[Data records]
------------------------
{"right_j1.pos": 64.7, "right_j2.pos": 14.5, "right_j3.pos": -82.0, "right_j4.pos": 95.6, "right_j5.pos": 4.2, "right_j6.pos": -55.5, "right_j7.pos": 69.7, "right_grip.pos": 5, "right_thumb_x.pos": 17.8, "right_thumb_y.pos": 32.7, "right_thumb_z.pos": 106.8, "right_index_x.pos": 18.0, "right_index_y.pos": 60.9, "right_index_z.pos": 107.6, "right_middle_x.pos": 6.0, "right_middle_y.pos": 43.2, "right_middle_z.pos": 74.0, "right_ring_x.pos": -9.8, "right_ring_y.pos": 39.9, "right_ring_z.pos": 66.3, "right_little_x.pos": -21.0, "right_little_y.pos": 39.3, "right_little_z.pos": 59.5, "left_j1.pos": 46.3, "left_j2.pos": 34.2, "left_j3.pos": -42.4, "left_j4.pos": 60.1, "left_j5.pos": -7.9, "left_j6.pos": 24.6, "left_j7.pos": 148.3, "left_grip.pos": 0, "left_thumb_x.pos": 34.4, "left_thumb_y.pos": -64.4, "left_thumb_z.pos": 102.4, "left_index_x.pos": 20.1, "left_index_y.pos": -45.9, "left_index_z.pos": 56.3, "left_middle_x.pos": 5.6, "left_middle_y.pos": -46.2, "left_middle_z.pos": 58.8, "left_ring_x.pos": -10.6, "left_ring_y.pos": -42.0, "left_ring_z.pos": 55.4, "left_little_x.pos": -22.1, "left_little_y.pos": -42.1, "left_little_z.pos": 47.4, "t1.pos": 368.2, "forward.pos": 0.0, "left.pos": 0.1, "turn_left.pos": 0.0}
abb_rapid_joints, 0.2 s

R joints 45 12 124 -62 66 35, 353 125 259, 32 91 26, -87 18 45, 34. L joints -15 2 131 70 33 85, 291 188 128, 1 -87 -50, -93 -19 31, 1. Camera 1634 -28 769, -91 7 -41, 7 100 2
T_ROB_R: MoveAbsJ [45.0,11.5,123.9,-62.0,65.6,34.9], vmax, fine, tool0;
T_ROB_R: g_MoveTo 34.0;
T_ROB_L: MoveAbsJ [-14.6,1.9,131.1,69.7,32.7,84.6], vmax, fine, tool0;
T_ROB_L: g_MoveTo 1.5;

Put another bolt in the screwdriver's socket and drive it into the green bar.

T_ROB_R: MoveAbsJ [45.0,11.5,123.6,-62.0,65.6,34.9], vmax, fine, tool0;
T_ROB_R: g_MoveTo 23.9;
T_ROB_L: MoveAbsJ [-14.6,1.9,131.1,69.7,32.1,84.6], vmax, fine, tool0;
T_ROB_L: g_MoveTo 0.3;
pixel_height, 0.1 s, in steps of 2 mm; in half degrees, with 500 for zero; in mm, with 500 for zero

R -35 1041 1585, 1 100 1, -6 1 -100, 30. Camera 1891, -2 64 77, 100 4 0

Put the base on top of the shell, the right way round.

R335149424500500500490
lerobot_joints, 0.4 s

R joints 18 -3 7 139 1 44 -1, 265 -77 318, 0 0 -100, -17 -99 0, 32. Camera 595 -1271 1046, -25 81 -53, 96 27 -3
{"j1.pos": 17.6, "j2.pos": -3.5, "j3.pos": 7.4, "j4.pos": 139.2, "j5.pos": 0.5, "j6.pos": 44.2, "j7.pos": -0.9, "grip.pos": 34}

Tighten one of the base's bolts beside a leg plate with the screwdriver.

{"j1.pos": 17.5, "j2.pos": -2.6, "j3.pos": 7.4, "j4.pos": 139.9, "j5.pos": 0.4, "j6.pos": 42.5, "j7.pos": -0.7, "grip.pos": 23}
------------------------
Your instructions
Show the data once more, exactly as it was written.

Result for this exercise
{"right_j1.pos": 64.7, "right_j2.pos": 14.5, "right_j3.pos": -82.0, "right_j4.pos": 95.6, "right_j5.pos": 4.2, "right_j6.pos": -55.5, "right_j7.pos": 69.7, "right_grip.pos": 5, "right_thumb_x.pos": 17.8, "right_thumb_y.pos": 32.7, "right_thumb_z.pos": 106.8, "right_index_x.pos": 18.0, "right_index_y.pos": 60.9, "right_index_z.pos": 107.6, "right_middle_x.pos": 6.0, "right_middle_y.pos": 43.2, "right_middle_z.pos": 74.0, "right_ring_x.pos": -9.8, "right_ring_y.pos": 39.9, "right_ring_z.pos": 66.3, "right_little_x.pos": -21.0, "right_little_y.pos": 39.3, "right_little_z.pos": 59.5, "left_j1.pos": 46.3, "left_j2.pos": 34.2, "left_j3.pos": -42.4, "left_j4.pos": 60.1, "left_j5.pos": -7.9, "left_j6.pos": 24.6, "left_j7.pos": 148.3, "left_grip.pos": 0, "left_thumb_x.pos": 34.4, "left_thumb_y.pos": -64.4, "left_thumb_z.pos": 102.4, "left_index_x.pos": 20.1, "left_index_y.pos": -45.9, "left_index_z.pos": 56.3, "left_middle_x.pos": 5.6, "left_middle_y.pos": -46.2, "left_middle_z.pos": 58.8, "left_ring_x.pos": -10.6, "left_ring_y.pos": -42.0, "left_ring_z.pos": 55.4, "left_little_x.pos": -22.1, "left_little_y.pos": -42.1, "left_little_z.pos": 47.4, "t1.pos": 368.2, "forward.pos": 0.0, "left.pos": 0.1, "turn_left.pos": 0.0}
abb_rapid_joints, 0.2 s

R joints 45 12 124 -62 66 35, 353 125 259, 32 91 26, -87 18 45, 34. L joints -15 2 131 70 33 85, 291 188 128, 1 -87 -50, -93 -19 31, 1. Camera 1634 -28 769, -91 7 -41, 7 100 2
T_ROB_R: MoveAbsJ [45.0,11.5,123.9,-62.0,65.6,34.9], vmax, fine, tool0;
T_ROB_R: g_MoveTo 34.0;
T_ROB_L: MoveAbsJ [-14.6,1.9,131.1,69.7,32.7,84.6], vmax, fine, tool0;
T_ROB_L: g_MoveTo 1.5;

Put another bolt in the screwdriver's socket and drive it into the green bar.

T_ROB_R: MoveAbsJ [45.0,11.5,123.6,-62.0,65.6,34.9], vmax, fine, tool0;
T_ROB_R: g_MoveTo 23.9;
T_ROB_L: MoveAbsJ [-14.6,1.9,131.1,69.7,32.1,84.6], vmax, fine, tool0;
T_ROB_L: g_MoveTo 0.3;
pixel_height, 0.1 s, in steps of 2 mm; in half degrees, with 500 for zero; in mm, with 500 for zero

R -35 1041 1585, 1 100 1, -6 1 -100, 30. Camera 1891, -2 64 77, 100 4 0

Put the base on top of the shell, the right way round.

R335149424500500500490
lerobot_joints, 0.4 s

R joints 18 -3 7 139 1 44 -1, 265 -77 318, 0 0 -100, -17 -99 0, 32. Camera 595 -1271 1046, -25 81 -53, 96 27 -3
{"j1.pos": 17.6, "j2.pos": -3.5, "j3.pos": 7.4, "j4.pos": 139.2, "j5.pos": 0.5, "j6.pos": 44.2, "j7.pos": -0.9, "grip.pos": 34}

Tighten one of the base's bolts beside a leg plate with the screwdriver.

{"j1.pos": 17.5, "j2.pos": -2.6, "j3.pos": 7.4, "j4.pos": 139.9, "j5.pos": 0.4, "j6.pos": 42.5, "j7.pos": -0.7, "grip.pos": 23}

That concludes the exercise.